Euphemism of the Day (2011-01-17)

In the study of “Greek love,” one comes across many euphemisms. I like this bit of how Symonds talks around a particular issue, in an 1869 letter to A.H. Clough’s wife Blanche:

I like your MS. on Shakespeare’s Sonnets. The analysis of the gradual improvement in stability and elevation of feeling is very good. You quote rather awkwardly and do not enough comment on the passage quoted. What makes you credit [Shakespeare critic Richard] Simpson with ‘authority’? He has only stated an ingenious hypothesis; and in his attempt, I fancy, to screen Sh. from a vile imputation has not noticed the palpable intensity of personal, historically biographically personal, emotion the sonnets contain. I think he has written the best book on the subject. But you have detected one point which, I think, he forgets and which rather breaks down his argument—the low opinion expressed for women. Now if Sh. had meant only to follow the Italians, he would not have addressed a man and shown coldness to women. He took their form of art and their subtleties of emotional analysis; but what he felt was radically different—a passion which, as in Greece, bred a contempt for the weaker sex. At least, I cannot help thinking this.
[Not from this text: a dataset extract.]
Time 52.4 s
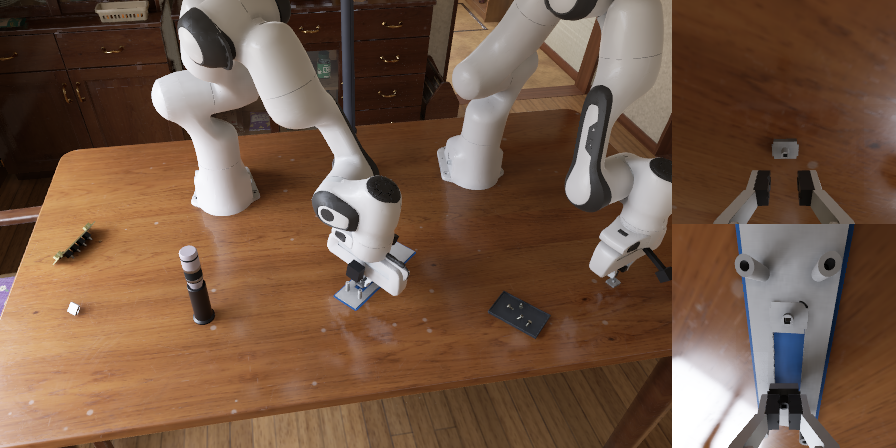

At the same time he is not the mouthpiece of Platonism. It is all original, fresh sentiment. The great problem is: how near was he after all to his idol? Were they real companions? Or did Sh. worship at a distance? This, alas! we shall never know; and the sonnets must always be a mystery to us.

I am, as regular readers will no doubt know, continually fascinated by the language Victorians writing about sexuality use to disguise or elide the fact that they’re writing about sexuality. This is still more interesting because Symonds is writing to an older woman, and yet it is quite easy to read between the lines and see that he is being as frank as he feels he can be to Mrs Clough about the nature of the Sonnets and their mysterious dedicatee.

As the Oxford system is giving me a lot more time to sit around in reading rooms mulling over Victorians, expect more posts of this nature to come, at least until I need to start writing about the Victorians as well. I find it useful to try out brief readings and explications as I figure out what my Symonds project is actually going to pursue, and I hope this won’t prove uninteresting to the reader.